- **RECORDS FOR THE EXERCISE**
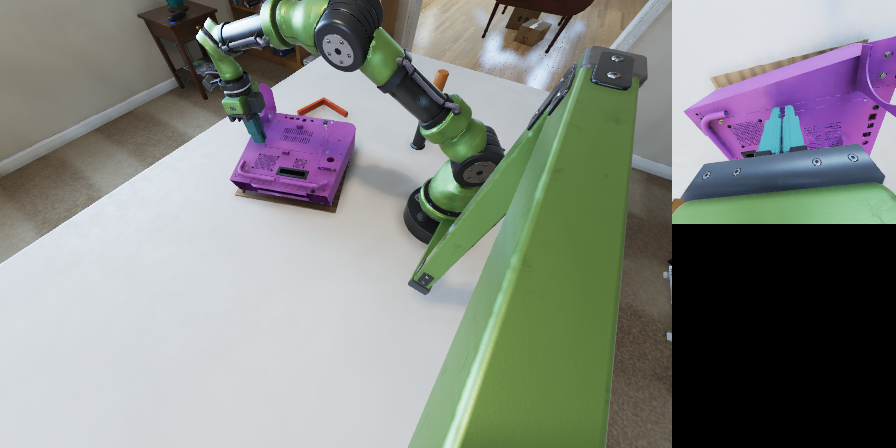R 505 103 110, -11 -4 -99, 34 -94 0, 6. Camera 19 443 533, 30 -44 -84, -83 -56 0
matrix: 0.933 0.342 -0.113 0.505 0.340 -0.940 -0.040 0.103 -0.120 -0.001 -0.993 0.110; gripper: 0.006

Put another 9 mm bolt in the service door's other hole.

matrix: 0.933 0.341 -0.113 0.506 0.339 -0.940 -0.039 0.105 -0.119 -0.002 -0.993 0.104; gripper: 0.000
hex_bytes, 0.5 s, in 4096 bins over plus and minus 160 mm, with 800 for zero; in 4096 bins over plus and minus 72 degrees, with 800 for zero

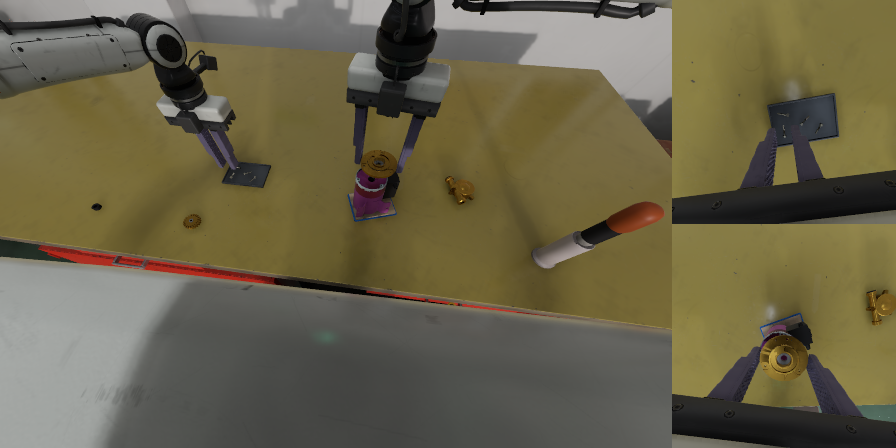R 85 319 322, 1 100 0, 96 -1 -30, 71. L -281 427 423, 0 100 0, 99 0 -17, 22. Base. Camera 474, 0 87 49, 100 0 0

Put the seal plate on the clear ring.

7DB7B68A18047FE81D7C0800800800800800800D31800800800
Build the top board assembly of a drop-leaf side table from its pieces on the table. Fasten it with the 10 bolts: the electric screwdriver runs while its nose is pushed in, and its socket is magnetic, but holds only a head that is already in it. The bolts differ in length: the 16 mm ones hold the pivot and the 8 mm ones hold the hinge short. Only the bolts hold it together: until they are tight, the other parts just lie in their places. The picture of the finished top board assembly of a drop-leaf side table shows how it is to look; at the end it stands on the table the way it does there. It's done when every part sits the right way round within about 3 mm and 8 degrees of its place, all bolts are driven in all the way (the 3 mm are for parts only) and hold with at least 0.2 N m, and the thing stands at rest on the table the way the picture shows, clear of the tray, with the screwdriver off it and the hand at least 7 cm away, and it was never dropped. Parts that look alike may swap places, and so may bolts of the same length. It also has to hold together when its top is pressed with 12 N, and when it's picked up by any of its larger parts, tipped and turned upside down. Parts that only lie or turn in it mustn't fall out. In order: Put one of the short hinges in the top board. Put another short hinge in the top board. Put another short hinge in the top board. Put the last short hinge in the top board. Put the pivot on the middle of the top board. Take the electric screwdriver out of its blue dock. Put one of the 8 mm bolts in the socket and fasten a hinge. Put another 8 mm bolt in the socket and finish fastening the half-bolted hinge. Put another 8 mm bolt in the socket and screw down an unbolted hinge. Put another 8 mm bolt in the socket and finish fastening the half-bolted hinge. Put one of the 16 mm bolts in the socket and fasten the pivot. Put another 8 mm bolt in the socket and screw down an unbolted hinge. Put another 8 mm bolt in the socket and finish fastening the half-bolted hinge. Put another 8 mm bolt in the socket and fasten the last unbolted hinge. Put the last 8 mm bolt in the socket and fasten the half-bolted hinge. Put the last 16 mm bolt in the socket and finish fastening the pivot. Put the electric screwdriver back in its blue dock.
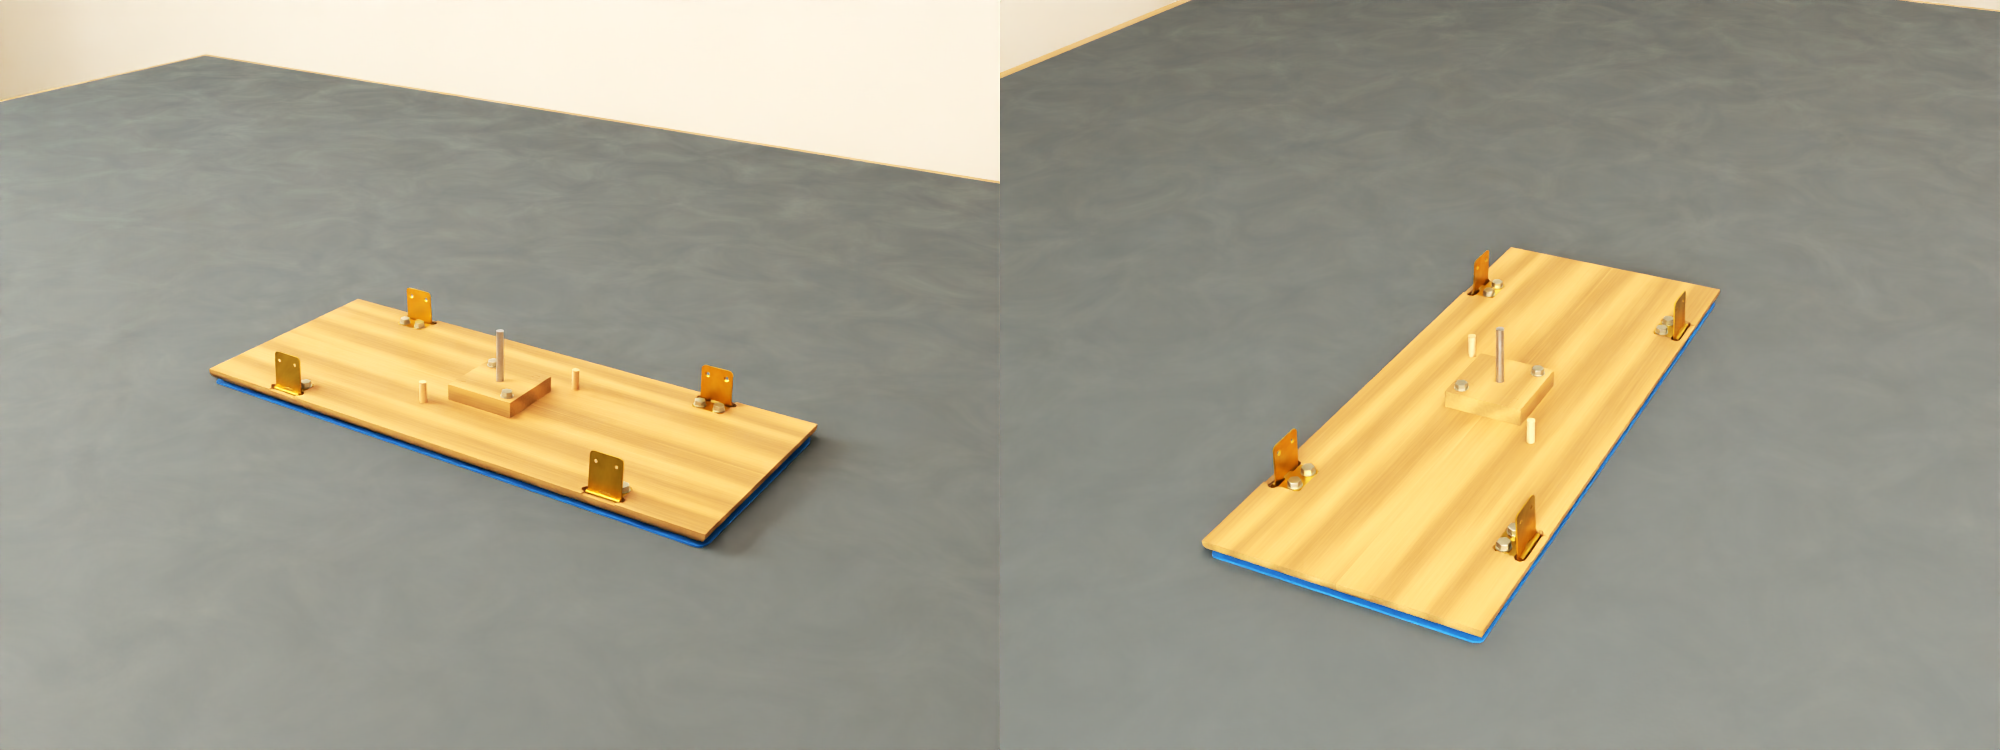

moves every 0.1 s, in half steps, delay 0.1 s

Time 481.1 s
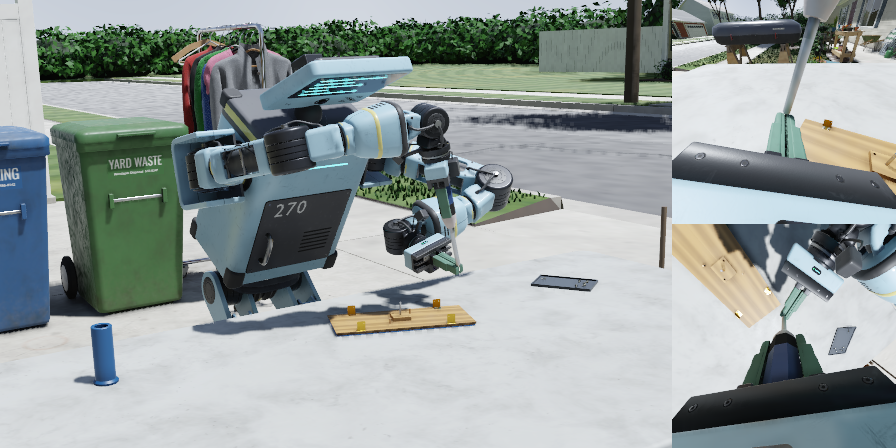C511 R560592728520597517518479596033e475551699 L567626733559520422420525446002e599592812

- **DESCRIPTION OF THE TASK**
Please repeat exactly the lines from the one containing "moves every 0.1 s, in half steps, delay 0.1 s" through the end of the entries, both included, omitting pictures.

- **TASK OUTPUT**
moves every 0.1 s, in half steps, delay 0.1 s

Time 481.1 s
C511 R560592728520597517518479596033e475551699 L567626733559520422420525446002e599592812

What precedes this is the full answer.